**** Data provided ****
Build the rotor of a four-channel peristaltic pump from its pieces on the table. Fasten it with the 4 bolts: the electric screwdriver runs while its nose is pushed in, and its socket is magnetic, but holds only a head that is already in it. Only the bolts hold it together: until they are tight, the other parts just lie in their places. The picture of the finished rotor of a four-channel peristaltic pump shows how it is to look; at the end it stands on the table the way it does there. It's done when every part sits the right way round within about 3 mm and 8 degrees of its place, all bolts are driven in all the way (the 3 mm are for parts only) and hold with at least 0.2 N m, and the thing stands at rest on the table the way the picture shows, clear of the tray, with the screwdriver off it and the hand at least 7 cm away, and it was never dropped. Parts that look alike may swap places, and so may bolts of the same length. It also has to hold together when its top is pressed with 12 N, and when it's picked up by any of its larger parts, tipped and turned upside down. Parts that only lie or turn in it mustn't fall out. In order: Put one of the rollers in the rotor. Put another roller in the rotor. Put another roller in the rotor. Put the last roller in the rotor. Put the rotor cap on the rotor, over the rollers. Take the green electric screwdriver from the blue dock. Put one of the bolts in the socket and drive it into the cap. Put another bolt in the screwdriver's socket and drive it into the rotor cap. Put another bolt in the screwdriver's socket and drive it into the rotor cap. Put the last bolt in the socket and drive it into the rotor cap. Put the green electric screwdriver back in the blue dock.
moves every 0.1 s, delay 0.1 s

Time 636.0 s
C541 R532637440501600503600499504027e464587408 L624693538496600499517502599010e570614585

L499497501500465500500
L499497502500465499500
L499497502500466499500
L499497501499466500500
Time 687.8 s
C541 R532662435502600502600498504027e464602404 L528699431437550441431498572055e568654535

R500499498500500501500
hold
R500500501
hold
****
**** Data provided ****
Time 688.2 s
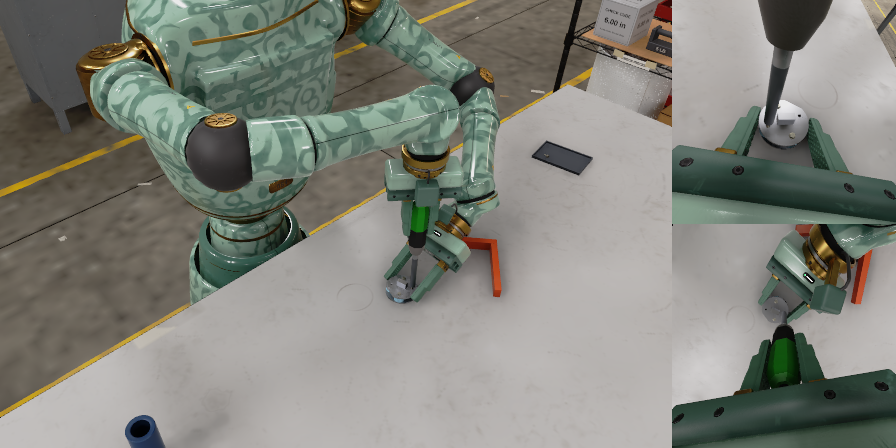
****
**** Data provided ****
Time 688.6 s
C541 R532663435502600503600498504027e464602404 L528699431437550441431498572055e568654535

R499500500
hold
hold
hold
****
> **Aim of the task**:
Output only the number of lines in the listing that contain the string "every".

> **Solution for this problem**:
2